'Porn' game rated M
A video game containing violence and partial nudity has had its PG rating upgraded to an M classification by chief censor Andrew Jack.
Nintendo's 3DS game Dead or Alive: Dimensions bypassed New Zealand classification as it had already been classified PG overseas despite it not being sold in parts of Europe because of concerns it breached child pornography laws.
Dr Jack called the game in for re-classification last month after the Waikato Times alerted his office to its content. He subsequently issued an instruction that copies must carry an M label and a note indicating it contains violence and nudity.
The game temporarily banned in Australia before receiving a higher rating can be switched to "figure mode", which allows players to dress or undress female characters and photograph them from any angle, including up their skirt.
The Office of Film and Literature Classification found a small number of "partial glimpses of cleavage, buttocks, thighs or underpants" but they were not in significant detail to warrant a rating above M. It concluded the game was designed for a mature audience at least 16 years old.
An M rating, however, does not restrict its sale to minors as it is only an advisory.

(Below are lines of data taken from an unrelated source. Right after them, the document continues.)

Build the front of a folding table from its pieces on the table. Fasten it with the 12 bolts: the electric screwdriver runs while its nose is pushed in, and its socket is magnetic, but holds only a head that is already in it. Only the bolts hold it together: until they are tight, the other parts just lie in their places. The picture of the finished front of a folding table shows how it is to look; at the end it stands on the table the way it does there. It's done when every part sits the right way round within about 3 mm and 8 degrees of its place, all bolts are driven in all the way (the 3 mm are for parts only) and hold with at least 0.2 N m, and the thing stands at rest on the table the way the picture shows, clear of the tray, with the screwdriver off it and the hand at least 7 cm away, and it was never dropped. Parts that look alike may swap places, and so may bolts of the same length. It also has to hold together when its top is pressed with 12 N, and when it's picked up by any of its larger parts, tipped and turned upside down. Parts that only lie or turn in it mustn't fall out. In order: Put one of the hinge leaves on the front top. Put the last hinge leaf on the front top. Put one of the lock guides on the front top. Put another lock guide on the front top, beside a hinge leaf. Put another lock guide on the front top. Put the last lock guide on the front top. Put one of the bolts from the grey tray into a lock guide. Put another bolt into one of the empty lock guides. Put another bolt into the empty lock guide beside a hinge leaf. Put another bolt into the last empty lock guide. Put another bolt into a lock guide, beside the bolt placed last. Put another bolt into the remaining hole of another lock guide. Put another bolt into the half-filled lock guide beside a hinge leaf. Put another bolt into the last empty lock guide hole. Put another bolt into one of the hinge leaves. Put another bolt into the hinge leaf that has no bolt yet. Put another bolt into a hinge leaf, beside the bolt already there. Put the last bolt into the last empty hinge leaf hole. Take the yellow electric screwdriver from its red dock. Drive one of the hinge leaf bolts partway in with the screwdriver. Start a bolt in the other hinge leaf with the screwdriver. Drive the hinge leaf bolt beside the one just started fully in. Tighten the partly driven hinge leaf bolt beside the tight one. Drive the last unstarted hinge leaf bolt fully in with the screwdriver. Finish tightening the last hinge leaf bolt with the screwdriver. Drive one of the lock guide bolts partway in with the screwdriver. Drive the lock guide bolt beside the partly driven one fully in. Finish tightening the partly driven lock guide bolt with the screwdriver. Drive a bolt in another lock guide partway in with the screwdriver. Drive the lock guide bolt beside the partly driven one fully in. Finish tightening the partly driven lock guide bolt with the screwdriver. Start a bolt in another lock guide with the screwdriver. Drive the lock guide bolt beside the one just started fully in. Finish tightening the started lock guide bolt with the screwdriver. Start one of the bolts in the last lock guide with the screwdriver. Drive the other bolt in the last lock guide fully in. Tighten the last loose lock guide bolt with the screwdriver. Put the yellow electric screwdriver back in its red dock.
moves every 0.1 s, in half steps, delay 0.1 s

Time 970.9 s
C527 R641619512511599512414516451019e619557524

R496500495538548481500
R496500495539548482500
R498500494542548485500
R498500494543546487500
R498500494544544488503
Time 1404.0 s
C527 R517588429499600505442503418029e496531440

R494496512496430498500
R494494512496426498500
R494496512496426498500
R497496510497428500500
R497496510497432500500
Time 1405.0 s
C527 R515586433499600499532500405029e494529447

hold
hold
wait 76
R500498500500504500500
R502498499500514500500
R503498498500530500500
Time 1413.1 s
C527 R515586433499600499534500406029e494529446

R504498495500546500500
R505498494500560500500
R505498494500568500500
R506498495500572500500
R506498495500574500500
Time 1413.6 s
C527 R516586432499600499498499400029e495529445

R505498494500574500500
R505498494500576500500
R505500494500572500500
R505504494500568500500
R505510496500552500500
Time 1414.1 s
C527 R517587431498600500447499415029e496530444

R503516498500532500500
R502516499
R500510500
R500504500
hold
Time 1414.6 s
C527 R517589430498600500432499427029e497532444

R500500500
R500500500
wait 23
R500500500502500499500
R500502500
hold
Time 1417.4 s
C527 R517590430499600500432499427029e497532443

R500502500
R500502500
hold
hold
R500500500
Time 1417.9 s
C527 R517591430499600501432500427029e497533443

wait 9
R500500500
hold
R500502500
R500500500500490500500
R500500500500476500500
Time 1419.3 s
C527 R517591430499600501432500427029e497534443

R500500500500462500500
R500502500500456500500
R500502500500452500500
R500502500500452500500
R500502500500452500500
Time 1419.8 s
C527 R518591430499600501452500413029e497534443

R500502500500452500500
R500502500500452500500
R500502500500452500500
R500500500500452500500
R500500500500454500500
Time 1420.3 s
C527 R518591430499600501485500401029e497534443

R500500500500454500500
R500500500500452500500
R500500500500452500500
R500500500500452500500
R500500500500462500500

Dr Jack said the game had not previously been through his office because the law did not require films and games already classified the equivalent of G, PG or M in the United Kingdom or Australia to be reclassified here. Restricted material from overseas that likely to get at R13 rating or above did require reclassification in New Zealand.
Dr Jack said a recent survey showed New Zealanders expected a Kiwi set of eyes to look over anything imported and respondents from all demographics were surprised to hear so much was not seen by his office. In all, 71 per cent thought all video games needed New Zealand classification. Cambridge mother of three Liz Quilty, who last month objected to the PG rating, welcomed the M rating for game.
EB Games, which last month said it had sold out of the game in one of its Hamilton stores, did not reply to the Times following the ruling.
EB Games spokesman Shane Barker said the retailer would be working swiftly with Nintendo to ensure the game carried the correct classification.
Internal Affairs Minister Nathan Guy said in general the current system worked well. "However, the classification system has to keep up with technology and the public's expectations.
"I think in the next few years we may need to look at a decent review of how we handle computer games, and the wider classification system."